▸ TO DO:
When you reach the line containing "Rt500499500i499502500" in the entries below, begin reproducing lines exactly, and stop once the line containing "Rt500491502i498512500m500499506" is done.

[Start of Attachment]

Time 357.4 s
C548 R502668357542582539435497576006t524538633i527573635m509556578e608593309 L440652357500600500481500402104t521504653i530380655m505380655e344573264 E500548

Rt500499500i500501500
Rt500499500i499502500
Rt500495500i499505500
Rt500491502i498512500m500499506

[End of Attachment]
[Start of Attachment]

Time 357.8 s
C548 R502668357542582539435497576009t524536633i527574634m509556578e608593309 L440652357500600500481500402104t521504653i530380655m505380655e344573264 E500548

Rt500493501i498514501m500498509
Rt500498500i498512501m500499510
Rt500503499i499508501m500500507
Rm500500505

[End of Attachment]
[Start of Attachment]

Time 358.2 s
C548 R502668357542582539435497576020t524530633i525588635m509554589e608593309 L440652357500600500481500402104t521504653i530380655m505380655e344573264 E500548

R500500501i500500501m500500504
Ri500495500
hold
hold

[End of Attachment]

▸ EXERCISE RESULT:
Rt500499500i499502500
Rt500495500i499505500
Rt500491502i498512500m500499506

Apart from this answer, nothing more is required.